The ridge is a succession of peaks exceeding 1501 ft looming 300–540 feet above the rural bedroom communities now along in the Mauch Chunk Creek valley. The ridge forms the right bank drainage divide on the south and the streams source in the west. The west end of the ridge is named TBDL Geologically, the Mauch Chunk Ridge divide is classed as of minor degree, the watersheds north and south of the ridge enter the same body, the Lehigh, and do so only a few miles apart

==Geology==
The Mountain is but one average folded mountain in a succession of near parallel ridgelines, where each are made by a succession of peaks of nearly the same height. This Ridge and Valley province is a geological feature that extends from New Jersey into Virginia forming a great barrier of successive valleys. Pisgah Mountain-just across the valley and creek, is located along the southern fringe of northeastern Pennsylvania's Poconos region but is also central to the Southern Anthracite Region of Pennsylvania— known as the site of the Richest Anthracite Seam, in the heart of the Southern Pennsylvania Anthracite Field and the geological province known as the Anthracite Upland section. The ridgeline parallels the escarpment of the Blue Mountain region.

The mountain ridge's peaks lie between two nearly parallel ridge lines to the north and south, Nesquehoning Mountain a similar ridge extending north from Mount Pisgah where the two are joined, and to the south across a valley formed by Mauch Chunk Creek, the Mauch Chunk Ridge. The former historic Mauch Chunk & Summit Hill Railway is now a combined bike & hiking trail along both its former paths, and the north trail has an offshoot to the summit of Mount Pisgah that has a view of the surrounding countryside, and particularly of the Lehigh River gap about 1200 ft feet (or more) below.

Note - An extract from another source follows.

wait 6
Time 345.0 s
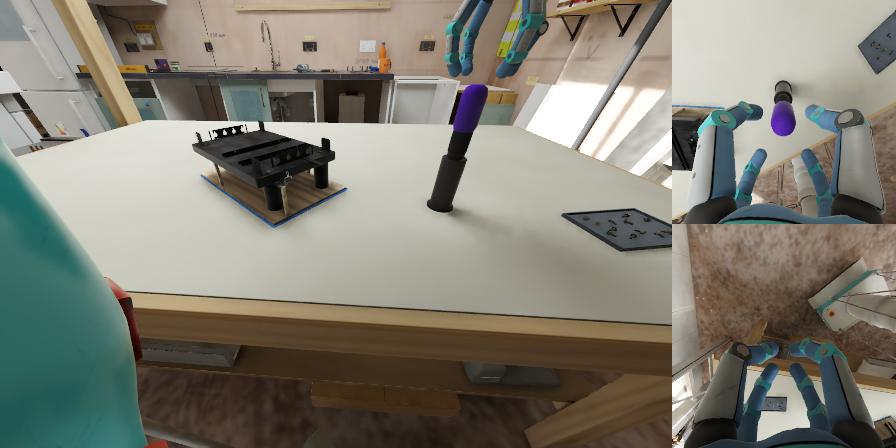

Mauch Chunk Lake Park and Mauch Chunk Reservoir are also located at the base of the mountain in the valley it forms with Mauch Chunk Mountain, a similar ridgeline in the ridge-and-valley Appalachians north of PA-Rt 443.

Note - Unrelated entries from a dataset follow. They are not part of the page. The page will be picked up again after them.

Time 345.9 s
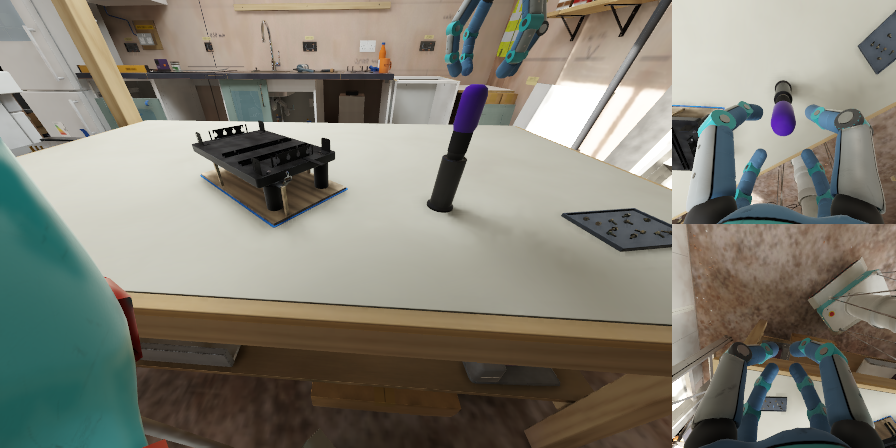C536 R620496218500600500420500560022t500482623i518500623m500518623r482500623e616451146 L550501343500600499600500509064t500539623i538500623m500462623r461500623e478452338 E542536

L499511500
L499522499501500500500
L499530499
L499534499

At the Mauch Chunk-Bear Mountain Gap east of Jim Thorpe, the range ends rapidly descending to the Lehigh River Valley below the northeastern summit marked on USGS topological maps as Mt. Pisgah, which is named for the biblical mountain in Jordan from which Moses first saw the promised land (as are many mountains around the world and especially in the United States). During the late 19th century and early 20th-century, this mountain was a favorite summer resort for those from eastern cities, even as far away as New York City for it sported what has been called the world's first roller coaster, the gravity railroad founded in 1827 by the Lehigh Coal & Navigation Company, builders of the Lehigh Canal and the tourist attracting Mauch Chunk & Summit Hill Railway, which formed a loop between South Mauch Chunk (now the south part of Jim Thorpe, PA) and Summit Hill, Pennsylvania, the site of the first high volume coal production in the greater region. Visitors were able to travel by rail via the Central Railroad of New Jersey (CNJ) which succeeded the Lehigh and Susquehanna founded by LC&N Co. which owned most of the eastern part of the area, stay on in a hotel owned by the LC&N, eat at restaurants and buy from shops owned in part by the LC&N, and see the sights after the long mule-pulled four hour trip up to Summit Hill, which featured other tourist services and a 100 foot observation tower. The views from the tower looked over the bucolic Pennsylvania landscape between the Nesquehoning Ridge and Pisgah Mountain on the North side, and Pisgah and the Mauch Chunk Range on the south valley. The saddle pass between the northern ridges topped by Summit Hill, and Lansford, Pennsylvania generated the springs and run off of Panther Creek which runs nearly due west into the Little Schuylkill River at Tamaqua, Pennsylvania which path eventually allowed conventional steam powered rail trackage to be built into the valley after a convoluted and lengthy path around and between Nesquehoning Ridge and Broad Mountain via Delano Junction, a railroad nexus still in use today.